Growth prospects and risks
GlaxoSmithKline is at a point today that is reminiscent of where Eli Lilly was several years ago. The loss of exclusivity of its blockbuster respiratory drug Advair is creating a headwind that is holding back the company's results and creating uncertainty for investors. The price of the drug has been dropping like a rock, causing sales to fall 24% in the first half of the year. Once a generic version actually comes on the market in the U.S., the impact will be even worse. Glaxo even gave two estimates for full-year EPS growth, depending on whether a competitor for Advair appears. If no generic competition for Advair is introduced in the U.S. in 2018, Glaxo expects adjusted EPS growth of 7% to 10% in constant currency. If it does appear, growth of EPS in constant currency could be as low as 4% to 7%. That competition is more a matter of "when" than "if," though.
On the other hand, Glaxo is having tremendous success with its new shingles vaccine, Shingrix, which is expected to have sales of between $792 million and $858 million this year. The company's HIV drugs have also been very successful, with sales that grew 11% in constant currency in the latest quarter.
Lilly went through a period of patent expirations between 2011 and 2014 but is now seeing accelerating growth as newly introduced drugs are gathering steam. In the latest quarter, newly introduced drugs had worldwide volume growth of 12.4%, easily compensating for losses of 6.2% in volume of older drugs.. There is also less risk in the company's portfolio, since it's not as reliant on a single best-seller, like many of its peers. Its biggest seller in the most recent quarter was Trulicity at 12% of total revenue, and sales of that drug grew 62% from the period a year earlier. Lilly's latest guidance is for EPS growth of 27% on top-line growth of 6%.

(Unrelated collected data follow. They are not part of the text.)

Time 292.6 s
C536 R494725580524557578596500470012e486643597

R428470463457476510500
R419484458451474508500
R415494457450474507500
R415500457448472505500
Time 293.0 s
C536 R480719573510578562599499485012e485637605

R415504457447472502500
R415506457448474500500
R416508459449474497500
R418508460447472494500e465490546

Longer term, Lilly has been investing in its drug pipeline, with 21 phase 3 and 11 phase 2 trials under way, featuring three promising, non-opioid pain drugs in late stages of development. The company's balance sheet is strong, thanks in part to repatriated overseas profits, so it's making acquisitions to build that pipeline even further. Also, it recently spun off its animal health business, which will have the effect of boosting Lilly's growth rate.
Glaxo has potential blockbuster drugs in its pipeline as well, but it has also been investing in vaccines and in consumer products, which are categories with slower growth but less risk from trial failures and loss of exclusivity.
High yield today, or better growth and stronger financials?
GlaxoSmithKline offers a dividend yield that is higher than any of its peers, and it has a diversified healthcare business that should tend to be fairly stable, but with modest growth, over the long term. I don't think Glaxo's management will go so far as to cut the dividend, but any growth in the payout is likely to be several years away. Low growth, nervousness about the dividend, and the specter of Advair generic competition all add up to a stock price that isn't likely to go anywhere soon unless something changes, which explains the low valuation. But some investors who are looking for high current income may still want to consider the stock.
On the other hand, Eli Lilly has a low yield, relatively expensive shares, and excellent growth prospects. I don't think either stock is particularly compelling at the moment, but I wouldn't hesitate to choose Lilly over Glaxo for long-term investors who are not too concerned with current dividend income. Over time, the payoff from its drug development program should produce enough share appreciation to more than compensate for the lower yield.